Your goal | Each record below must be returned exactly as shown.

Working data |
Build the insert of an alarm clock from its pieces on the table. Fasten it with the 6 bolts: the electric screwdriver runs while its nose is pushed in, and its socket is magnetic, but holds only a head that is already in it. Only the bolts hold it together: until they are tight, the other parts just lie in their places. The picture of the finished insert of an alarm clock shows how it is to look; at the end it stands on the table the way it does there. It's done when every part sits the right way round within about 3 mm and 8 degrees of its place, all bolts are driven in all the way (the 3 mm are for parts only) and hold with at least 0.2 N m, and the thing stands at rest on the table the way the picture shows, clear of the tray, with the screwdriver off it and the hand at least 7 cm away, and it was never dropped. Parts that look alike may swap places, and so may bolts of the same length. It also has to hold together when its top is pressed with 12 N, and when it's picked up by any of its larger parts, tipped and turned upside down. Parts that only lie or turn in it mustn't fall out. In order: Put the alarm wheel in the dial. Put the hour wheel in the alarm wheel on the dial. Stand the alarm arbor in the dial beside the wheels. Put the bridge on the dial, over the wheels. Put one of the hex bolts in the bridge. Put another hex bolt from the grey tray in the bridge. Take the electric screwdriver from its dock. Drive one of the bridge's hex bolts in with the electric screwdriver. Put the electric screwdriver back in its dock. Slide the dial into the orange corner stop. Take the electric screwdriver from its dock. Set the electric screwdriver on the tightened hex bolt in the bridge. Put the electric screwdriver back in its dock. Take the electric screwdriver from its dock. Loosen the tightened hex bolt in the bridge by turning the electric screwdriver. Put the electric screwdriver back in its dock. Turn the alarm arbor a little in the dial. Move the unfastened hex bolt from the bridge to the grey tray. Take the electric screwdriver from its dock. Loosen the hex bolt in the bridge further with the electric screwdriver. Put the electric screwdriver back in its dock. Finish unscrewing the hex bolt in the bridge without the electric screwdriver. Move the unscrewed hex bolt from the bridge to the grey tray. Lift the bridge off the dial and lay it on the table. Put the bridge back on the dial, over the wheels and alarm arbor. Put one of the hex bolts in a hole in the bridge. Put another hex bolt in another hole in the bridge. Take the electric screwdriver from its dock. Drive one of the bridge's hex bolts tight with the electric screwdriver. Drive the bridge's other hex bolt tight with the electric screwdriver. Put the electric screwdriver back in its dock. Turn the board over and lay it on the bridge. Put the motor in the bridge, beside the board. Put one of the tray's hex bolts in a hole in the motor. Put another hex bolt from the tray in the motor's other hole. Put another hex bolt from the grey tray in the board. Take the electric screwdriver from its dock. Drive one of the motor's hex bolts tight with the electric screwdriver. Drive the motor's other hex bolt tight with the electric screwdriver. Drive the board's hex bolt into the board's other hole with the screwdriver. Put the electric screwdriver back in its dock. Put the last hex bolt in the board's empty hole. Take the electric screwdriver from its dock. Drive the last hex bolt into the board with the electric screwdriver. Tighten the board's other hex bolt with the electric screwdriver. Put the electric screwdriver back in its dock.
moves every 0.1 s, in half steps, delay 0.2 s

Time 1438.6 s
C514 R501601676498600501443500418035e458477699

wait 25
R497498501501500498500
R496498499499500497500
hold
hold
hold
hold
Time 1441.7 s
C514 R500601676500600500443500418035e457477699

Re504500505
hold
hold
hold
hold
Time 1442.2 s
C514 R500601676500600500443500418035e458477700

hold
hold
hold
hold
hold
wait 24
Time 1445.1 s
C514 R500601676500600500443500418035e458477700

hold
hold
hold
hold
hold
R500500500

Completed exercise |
Build the insert of an alarm clock from its pieces on the table. Fasten it with the 6 bolts: the electric screwdriver runs while its nose is pushed in, and its socket is magnetic, but holds only a head that is already in it. Only the bolts hold it together: until they are tight, the other parts just lie in their places. The picture of the finished insert of an alarm clock shows how it is to look; at the end it stands on the table the way it does there. It's done when every part sits the right way round within about 3 mm and 8 degrees of its place, all bolts are driven in all the way (the 3 mm are for parts only) and hold with at least 0.2 N m, and the thing stands at rest on the table the way the picture shows, clear of the tray, with the screwdriver off it and the hand at least 7 cm away, and it was never dropped. Parts that look alike may swap places, and so may bolts of the same length. It also has to hold together when its top is pressed with 12 N, and when it's picked up by any of its larger parts, tipped and turned upside down. Parts that only lie or turn in it mustn't fall out. In order: Put the alarm wheel in the dial. Put the hour wheel in the alarm wheel on the dial. Stand the alarm arbor in the dial beside the wheels. Put the bridge on the dial, over the wheels. Put one of the hex bolts in the bridge. Put another hex bolt from the grey tray in the bridge. Take the electric screwdriver from its dock. Drive one of the bridge's hex bolts in with the electric screwdriver. Put the electric screwdriver back in its dock. Slide the dial into the orange corner stop. Take the electric screwdriver from its dock. Set the electric screwdriver on the tightened hex bolt in the bridge. Put the electric screwdriver back in its dock. Take the electric screwdriver from its dock. Loosen the tightened hex bolt in the bridge by turning the electric screwdriver. Put the electric screwdriver back in its dock. Turn the alarm arbor a little in the dial. Move the unfastened hex bolt from the bridge to the grey tray. Take the electric screwdriver from its dock. Loosen the hex bolt in the bridge further with the electric screwdriver. Put the electric screwdriver back in its dock. Finish unscrewing the hex bolt in the bridge without the electric screwdriver. Move the unscrewed hex bolt from the bridge to the grey tray. Lift the bridge off the dial and lay it on the table. Put the bridge back on the dial, over the wheels and alarm arbor. Put one of the hex bolts in a hole in the bridge. Put another hex bolt in another hole in the bridge. Take the electric screwdriver from its dock. Drive one of the bridge's hex bolts tight with the electric screwdriver. Drive the bridge's other hex bolt tight with the electric screwdriver. Put the electric screwdriver back in its dock. Turn the board over and lay it on the bridge. Put the motor in the bridge, beside the board. Put one of the tray's hex bolts in a hole in the motor. Put another hex bolt from the tray in the motor's other hole. Put another hex bolt from the grey tray in the board. Take the electric screwdriver from its dock. Drive one of the motor's hex bolts tight with the electric screwdriver. Drive the motor's other hex bolt tight with the electric screwdriver. Drive the board's hex bolt into the board's other hole with the screwdriver. Put the electric screwdriver back in its dock. Put the last hex bolt in the board's empty hole. Take the electric screwdriver from its dock. Drive the last hex bolt into the board with the electric screwdriver. Tighten the board's other hex bolt with the electric screwdriver. Put the electric screwdriver back in its dock.
moves every 0.1 s, in half steps, delay 0.2 s

Time 1438.6 s
C514 R501601676498600501443500418035e458477699

wait 25
R497498501501500498500
R496498499499500497500
hold
hold
hold
hold
Time 1441.7 s
C514 R500601676500600500443500418035e457477699

Re504500505
hold
hold
hold
hold
Time 1442.2 s
C514 R500601676500600500443500418035e458477700

hold
hold
hold
hold
hold
wait 24
Time 1445.1 s
C514 R500601676500600500443500418035e458477700

hold
hold
hold
hold
hold
R500500500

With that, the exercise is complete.